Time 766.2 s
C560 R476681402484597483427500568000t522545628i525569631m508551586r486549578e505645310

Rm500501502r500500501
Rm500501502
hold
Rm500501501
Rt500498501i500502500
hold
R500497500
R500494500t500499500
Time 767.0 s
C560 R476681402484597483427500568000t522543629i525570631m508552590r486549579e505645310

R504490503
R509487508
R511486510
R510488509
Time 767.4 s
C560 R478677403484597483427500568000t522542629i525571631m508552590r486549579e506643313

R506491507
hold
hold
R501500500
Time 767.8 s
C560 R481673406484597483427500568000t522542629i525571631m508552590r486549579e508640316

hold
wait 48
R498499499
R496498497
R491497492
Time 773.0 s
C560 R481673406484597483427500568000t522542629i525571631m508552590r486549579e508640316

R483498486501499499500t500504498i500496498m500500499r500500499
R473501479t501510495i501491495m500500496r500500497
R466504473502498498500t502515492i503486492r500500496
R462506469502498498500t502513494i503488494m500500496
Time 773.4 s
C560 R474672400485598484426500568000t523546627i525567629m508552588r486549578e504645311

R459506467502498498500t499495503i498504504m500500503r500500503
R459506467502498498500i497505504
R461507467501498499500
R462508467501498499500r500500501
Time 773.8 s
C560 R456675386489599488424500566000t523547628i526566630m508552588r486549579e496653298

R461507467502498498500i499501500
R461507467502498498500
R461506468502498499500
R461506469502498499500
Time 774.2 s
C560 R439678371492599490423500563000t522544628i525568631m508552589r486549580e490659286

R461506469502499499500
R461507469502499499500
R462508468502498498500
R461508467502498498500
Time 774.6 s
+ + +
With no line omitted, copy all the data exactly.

Time 766.2 s
C560 R476681402484597483427500568000t522545628i525569631m508551586r486549578e505645310

Rm500501502r500500501
Rm500501502
hold
Rm500501501
Rt500498501i500502500
hold
R500497500
R500494500t500499500
Time 767.0 s
C560 R476681402484597483427500568000t522543629i525570631m508552590r486549579e505645310

R504490503
R509487508
R511486510
R510488509
Time 767.4 s
C560 R478677403484597483427500568000t522542629i525571631m508552590r486549579e506643313

R506491507
hold
hold
R501500500
Time 767.8 s
C560 R481673406484597483427500568000t522542629i525571631m508552590r486549579e508640316

hold
wait 48
R498499499
R496498497
R491497492
Time 773.0 s
C560 R481673406484597483427500568000t522542629i525571631m508552590r486549579e508640316

R483498486501499499500t500504498i500496498m500500499r500500499
R473501479t501510495i501491495m500500496r500500497
R466504473502498498500t502515492i503486492r500500496
R462506469502498498500t502513494i503488494m500500496
Time 773.4 s
C560 R474672400485598484426500568000t523546627i525567629m508552588r486549578e504645311

R459506467502498498500t499495503i498504504m500500503r500500503
R459506467502498498500i497505504
R461507467501498499500
R462508467501498499500r500500501
Time 773.8 s
C560 R456675386489599488424500566000t523547628i526566630m508552588r486549579e496653298

R461507467502498498500i499501500
R461507467502498498500
R461506468502498499500
R461506469502498499500
Time 774.2 s
C560 R439678371492599490423500563000t522544628i525568631m508552589r486549580e490659286

R461506469502499499500
R461507469502499499500
R462508468502498498500
R461508467502498498500
Time 774.6 s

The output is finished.